A number of other questions were raised brilliantly by Senator Bacik. One question related to witness protection, which obviously has to be looked at. We had a very interesting case where, although the witnesses withdrew their statements, we still got a conviction. That is the way we have to go. I have been very much in favour of using video recordings. I spoke at an international police conference in Dublin urging their use for the protection of the police as well. We must safeguard video recordings. It is not appropriate that they be made available to criminals. They should be made available to the lawyers representing them, but there should be strict penalties for the misuse of that kind of information. We already use mobile telephone data. In a recent murder case the movement of a suspect was monitored through the use of mobile telephone records, and that is a very good thing.

I thank the Cathaoirleach, and Senator Hannigan for his indulgence. If nothing else is remembered from this debate we should honour Deputy Tony Gregory whose idea this was. It was resisted. I was a Member of this House and watching the other House when it happened. Without Deputy Gregory we would not be here today praising the annual report of the Criminal Assets Bureau.
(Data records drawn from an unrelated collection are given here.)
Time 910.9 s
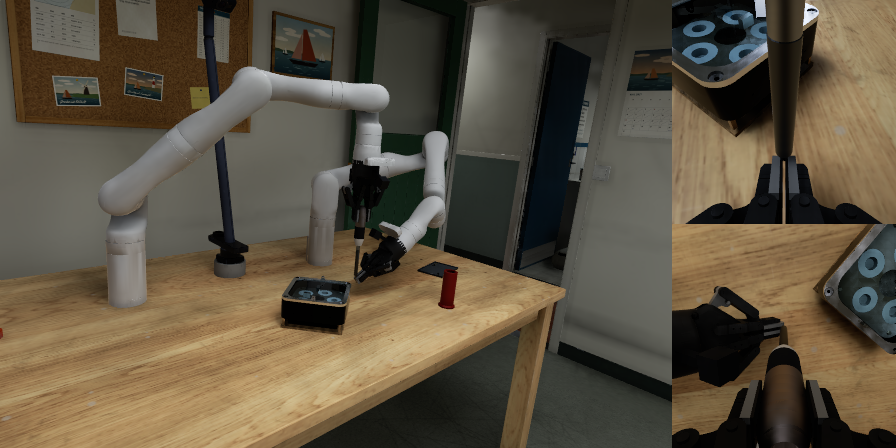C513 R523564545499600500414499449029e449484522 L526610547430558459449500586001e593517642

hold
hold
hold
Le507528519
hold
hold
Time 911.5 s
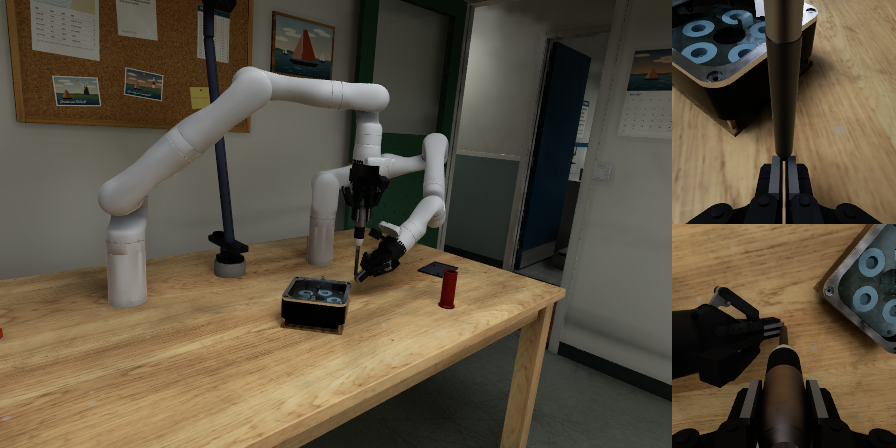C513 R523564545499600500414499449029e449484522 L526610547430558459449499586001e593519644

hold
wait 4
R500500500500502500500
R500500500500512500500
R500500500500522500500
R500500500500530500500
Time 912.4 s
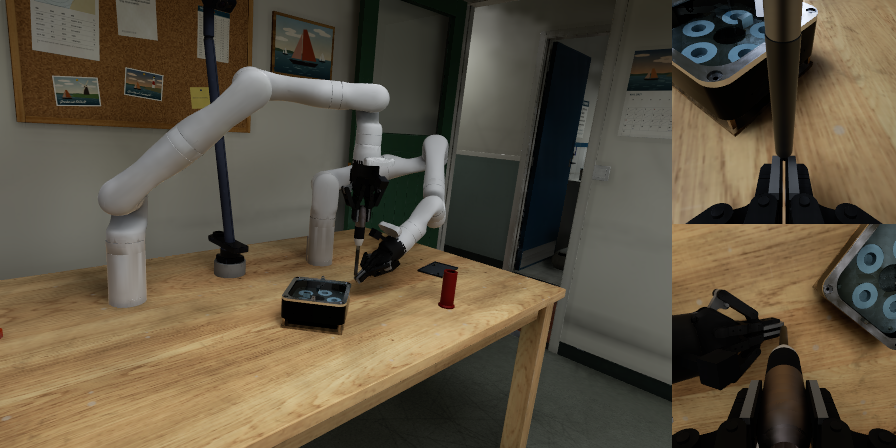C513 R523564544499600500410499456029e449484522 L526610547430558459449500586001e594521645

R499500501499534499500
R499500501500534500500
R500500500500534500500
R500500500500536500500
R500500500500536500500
I welcome the Minister. I am pleased to have an opportunity to make some observations on the success of the Criminal Assets Bureau. It is vital there is forceful and persistent action to deprive criminals of the benefits of their criminal behaviour. Prosecution and imprisonment are part of the risk criminals take. The prospect of being able to enjoy the fruits of their criminal activity at some stage is the cost criminals are prepared to pay to involve themselves in crime. The deterrent effect of the CAB cannot be underestimated in that regard.
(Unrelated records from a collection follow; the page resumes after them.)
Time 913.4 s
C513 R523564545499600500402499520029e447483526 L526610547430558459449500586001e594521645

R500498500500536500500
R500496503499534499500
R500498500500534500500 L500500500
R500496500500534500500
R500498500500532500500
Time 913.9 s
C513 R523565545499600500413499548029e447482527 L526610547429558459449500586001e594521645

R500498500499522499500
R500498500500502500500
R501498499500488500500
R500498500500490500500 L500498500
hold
Another important rationale from the report that has been published is the shift in policy towards targeting middle ranking criminals and lower value assets. That is reaching out to ordinary people to ensure they keep faith in their law-abiding approach to life and paying their taxes. It also illustrates the bureau's willingness to react to local community concerns. Above all, the bureau is involving itself in targeting the middle ranking criminals who live in our midst and that sends out the strong message that crime does not pay.
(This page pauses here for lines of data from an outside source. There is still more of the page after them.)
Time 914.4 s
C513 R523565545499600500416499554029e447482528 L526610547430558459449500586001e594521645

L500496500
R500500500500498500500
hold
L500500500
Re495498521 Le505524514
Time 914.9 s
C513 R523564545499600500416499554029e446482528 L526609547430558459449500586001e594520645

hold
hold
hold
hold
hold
In the 12th report since its inception the bureau demonstrates that it has not stood still and has continued to develop. As crime becomes more sophisticated and criminals become better at hiding their assets, the bureau continues to identify new crime trends and in that way keep pace with criminals. I welcome the establishment of the bureau's analysis unit and the focus on the adoption of best practice in the area of forensic analysis through the employment of two financial crime analysts who will assist in that goal.

As the Minister outlined, one of the reasons for the success of the CAB is its multi-agency approach. Customs officers, tax inspectors, professionals, Garda officers and social welfare officials share intelligence methodology and approaches. The fact that no conviction is needed and that the standard of proof is a civil one are vital to its effectiveness. That was commented on recently by a spokesperson for the Bulgarian equivalent of the bureau who contrasted the Irish model with the Bulgarian system, which was slow in making progress to freeze assets and get the fruits of ill-gotten gains.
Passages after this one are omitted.